This line of reasoning suggests that if you’re committed to following through with the PhD, it might be logical to pursue a MSc in physics first. But in your case, however committed you may be, that still may not be true. Those two extra years of “bridging subjects”—and tuition payments—are a deal-breaker.

***Caveat: If you can stretch that MSc in physics into a PhD with the same group (i.e., overlap the 4 years of MSc classes with the ~4 extra years for the PhD, for a total of ~6-7 years)—AND you’re committed to working in photovoltaics—go for it and don’t look back.

“Did I choose the right field?”

If you’re going to do research and work in photovoltaics eventually anyway, does it matter? The only difference this makes in a grad student’s life is where you turn in your forms and where you get your free food. And in practice, there’s very little difference between solid-state physics and EE semiconductor device physics. In either case, you can and will take classes in quantum physics, statistical mechanics, and solid-state, and as long as you find a research advisor working in photovoltaics or a related area, you’ll get the experience you need to be successful in the field. Research groups in solid-state devices are often highly interdisciplinary anyway: My group in the MIT EECS department has students and researchers from EE, physics, materials science, chemical engineering, chemistry, and mechanical engineering.

“Which area will best prepare me for a career in photovoltaics: Microelectronics or Power Electronics?”

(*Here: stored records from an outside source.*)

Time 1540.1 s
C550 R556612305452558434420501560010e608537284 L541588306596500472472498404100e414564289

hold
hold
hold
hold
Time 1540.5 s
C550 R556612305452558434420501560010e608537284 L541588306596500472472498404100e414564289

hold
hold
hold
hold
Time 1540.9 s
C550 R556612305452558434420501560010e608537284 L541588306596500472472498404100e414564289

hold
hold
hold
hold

Microelectronics. Like photovoltaics, micro/nanoelectronics is deeply rooted in semiconductor device physics, and you’ll find that many processing technologies and techniques are shared between the two fields. That said, if you want to work on developing utility-scale photovoltaic systems, taking some power electronics classes would be very useful.

***Here are a couple other things to keep in mind as you decide your future:

1) I don’t believe that you need to work in industry after your MSc before you can start on your PhD.

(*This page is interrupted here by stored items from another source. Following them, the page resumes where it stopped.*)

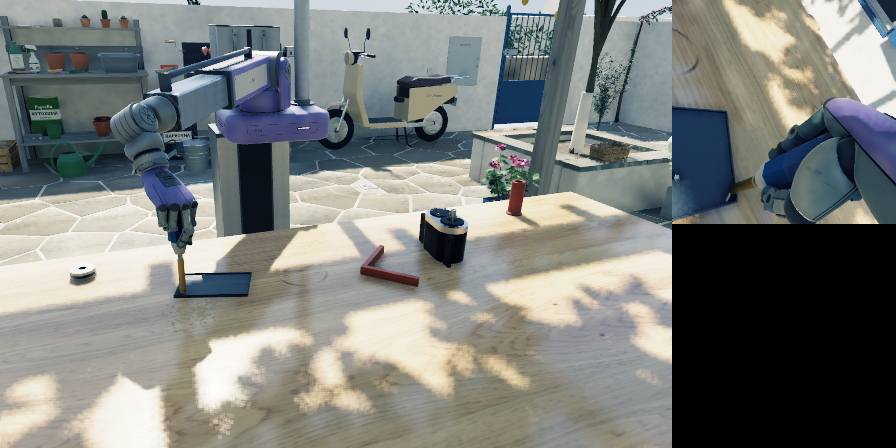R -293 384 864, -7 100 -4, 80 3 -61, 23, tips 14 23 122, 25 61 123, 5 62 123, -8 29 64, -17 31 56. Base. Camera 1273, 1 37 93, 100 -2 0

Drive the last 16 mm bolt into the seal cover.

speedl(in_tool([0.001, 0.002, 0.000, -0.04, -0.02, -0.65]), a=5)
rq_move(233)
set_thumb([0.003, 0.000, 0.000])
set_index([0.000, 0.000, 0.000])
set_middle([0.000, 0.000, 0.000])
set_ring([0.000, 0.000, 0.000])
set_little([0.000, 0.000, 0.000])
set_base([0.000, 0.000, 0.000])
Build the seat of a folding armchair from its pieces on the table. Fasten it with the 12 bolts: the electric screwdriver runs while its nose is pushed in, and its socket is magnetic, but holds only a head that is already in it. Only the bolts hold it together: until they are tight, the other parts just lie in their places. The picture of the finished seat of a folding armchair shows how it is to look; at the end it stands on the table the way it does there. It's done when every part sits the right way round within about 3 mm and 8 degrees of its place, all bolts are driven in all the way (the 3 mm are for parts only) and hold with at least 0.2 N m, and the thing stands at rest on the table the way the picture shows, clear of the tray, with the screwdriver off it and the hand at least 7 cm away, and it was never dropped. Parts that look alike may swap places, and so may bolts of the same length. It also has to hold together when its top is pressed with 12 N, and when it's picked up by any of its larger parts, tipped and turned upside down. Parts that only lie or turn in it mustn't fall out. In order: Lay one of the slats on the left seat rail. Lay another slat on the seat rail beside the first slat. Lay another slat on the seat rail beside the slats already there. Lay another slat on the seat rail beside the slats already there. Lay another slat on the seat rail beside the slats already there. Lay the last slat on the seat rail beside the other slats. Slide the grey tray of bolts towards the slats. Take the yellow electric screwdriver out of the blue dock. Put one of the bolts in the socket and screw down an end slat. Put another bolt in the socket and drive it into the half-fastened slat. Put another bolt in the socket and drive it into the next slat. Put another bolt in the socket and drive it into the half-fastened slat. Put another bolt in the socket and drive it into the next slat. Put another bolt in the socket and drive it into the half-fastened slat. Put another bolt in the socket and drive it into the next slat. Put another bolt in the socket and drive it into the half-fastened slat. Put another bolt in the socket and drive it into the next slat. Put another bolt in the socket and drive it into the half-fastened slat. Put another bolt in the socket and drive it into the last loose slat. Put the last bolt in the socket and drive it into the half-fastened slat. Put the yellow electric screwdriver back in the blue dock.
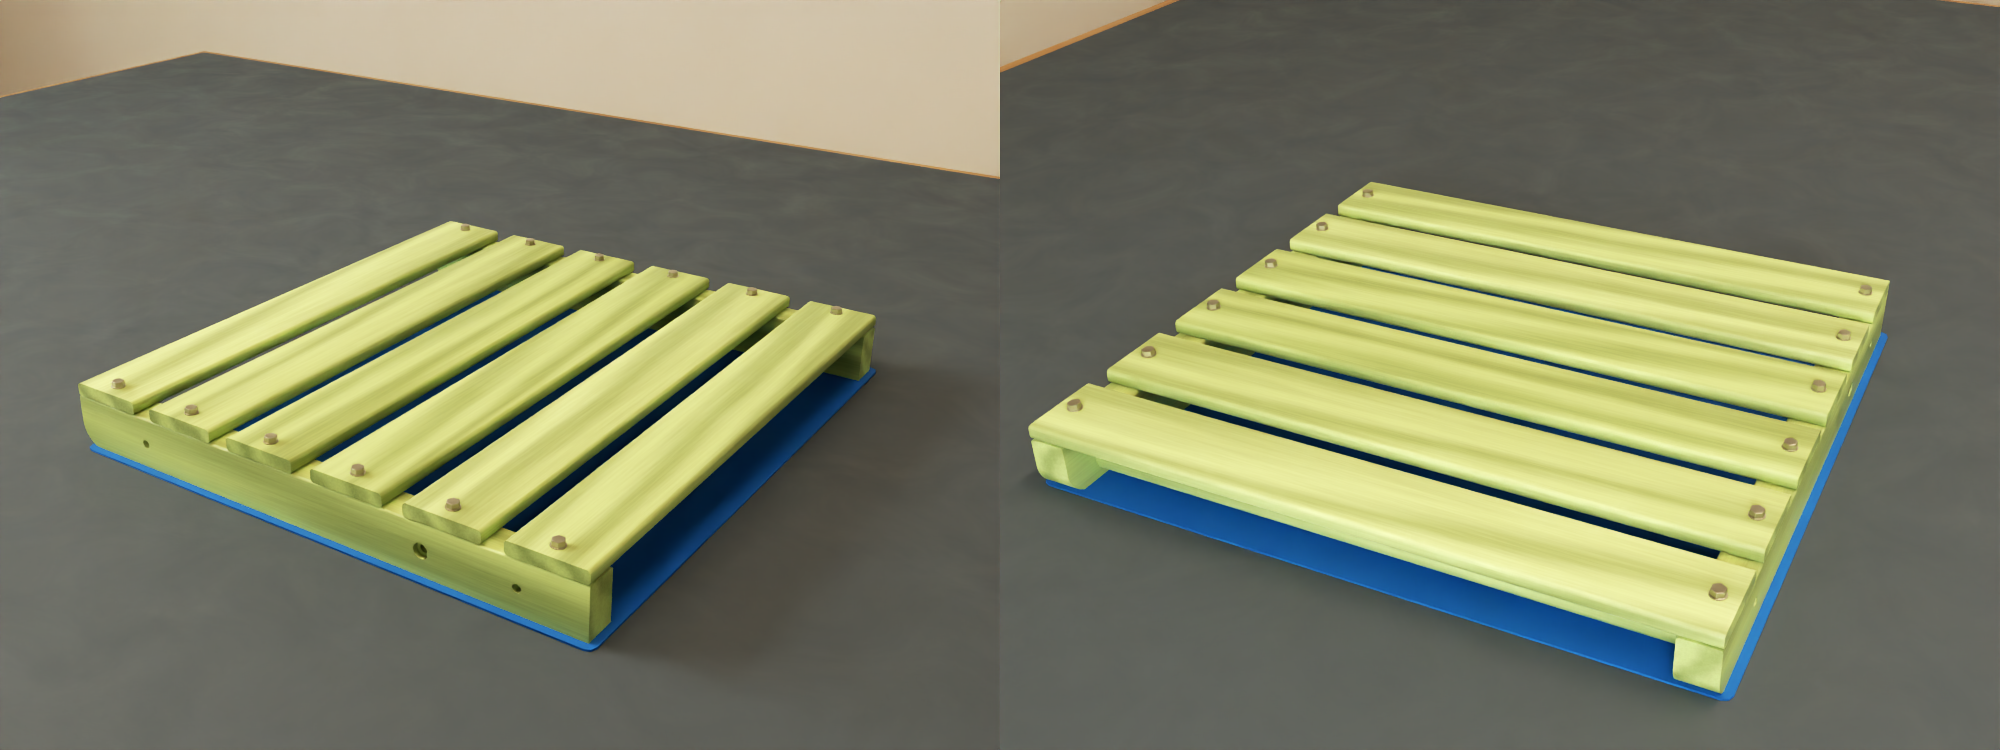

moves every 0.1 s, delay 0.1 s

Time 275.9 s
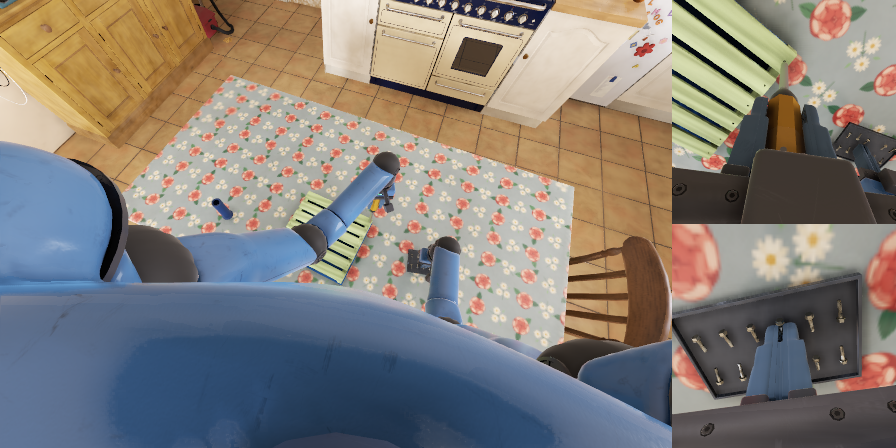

• I went straight into a MS/PhD program in EE immediately after graduating from undergrad. Many grad programs in EE and other engineering disciplines have combined MSc/PhD programs—less so in physics—so pursuing both at once would save you a round of applications and up to a year of total time to graduation. But if getting admitted to PhD programs directly is a concern, consider applying to a MSc program that offers the possibility of continuing on for the PhD (e.g., by taking qualifying exams or petitioning). At many schools, it’s easier to stay in than to get in.
• If you don’t apply to grad school while you’re still in school, it will be difficult to get the required recommendation letters from professors—note that letters from professors are the most important part of your application and carry much more weight than letters from engineers or managers in industry. Besides, you can often do internships if you want industry experience.
• Many engineers in industry have told me that it’s very difficult to go back to school (for a PhD) after working for a while—you get used to a certain lifestyle (e.g., predictable work schedule, weekends off, no classes, a solid paycheck) that you won’t be able to maintain as a grad student. And once you get married and have a kid or two running around the house, it will become even more difficult to go back to school.

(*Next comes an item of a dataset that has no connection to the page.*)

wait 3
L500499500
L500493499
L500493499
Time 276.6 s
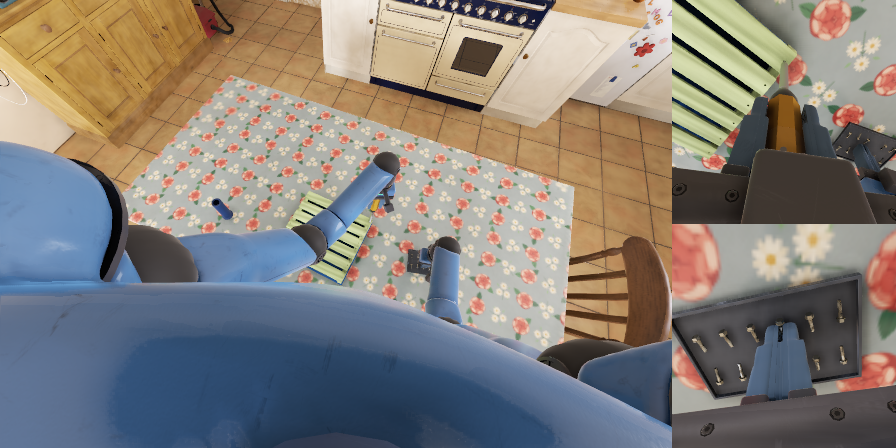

2) I think it’s incredibly valuable for anyone involved in science and engineering—both in industry and in academia—to be exposed to the microelectronics industry and Moore’s Law (the self-fulfilling prophecy driving transistor density in integrated circuits to double every two years). The former touches nearly every aspect of our lives today, and the latter represents a historical upper limit on the time derivative of innovation—pure exponential growth for 4 decades. And although very few (if any) other sectors have growth potential anywhere near that afforded by transistor scaling, I can think of no industry that would not benefit from the relentless driving force of a Moore-esque imperative.

Related articles

• Google: From Grad School to $150 Billion Company (businesspundit.com)
• So You Want To Be An Astrophysicist? Part 1.5: thinking about grad school [Dynamics of Cats] (scienceblogs.com)
• Chemist stars in “Piled Higher and Deeper” The Movie (cenblog.org)
• Why Being Realistic is Not Being Defeatist: Applying to Grad School in 2012 (dameswhodish.wordpress.com)
• Choosing a Ph.D. program – what’s important and what’s not (sociobiology.wordpress.com)

My friend Dean just launched a startup called DC Revolutions, and it’s NOT a website. Crazy, right?

Dean and his co-founders (all recent Stanford grads) are using their awesome Stanford engineering skills to design a vertical wind turbine that integrates into city streetlights and plays nicely with the existing grid. And it’s a treat to look at, which is the whole point—apparently Americans don’t want big scary windmills anywhere near their homes and neighborhoods, and DC’s new design is anything but scary. It actually looks kinda cute.

Now I don’t know if DC Revolutions will actually revolutionize the energy landscape—you know I’m more of a solar guy myself—but I’m happy to support any effort towards that end, and these guys are making a hell of an effort.

You can support their efforts by giving any amount of money at this site. Do it for the future. Do it for the tax deductions. Whatever. Just do it. Dean will personally thank you if you do. And if he doesn’t, feel free to send him an angry email at deanyoung@dcrevolutions.com.

-Joel

Related articles

• FounderSoup: Stanford and Andreessen’s New Startup Generator (rupallithacker.wordpress.com)
• In The Future, The Business Founder Will Not Be Ignored (shaqqs.wordpress.com)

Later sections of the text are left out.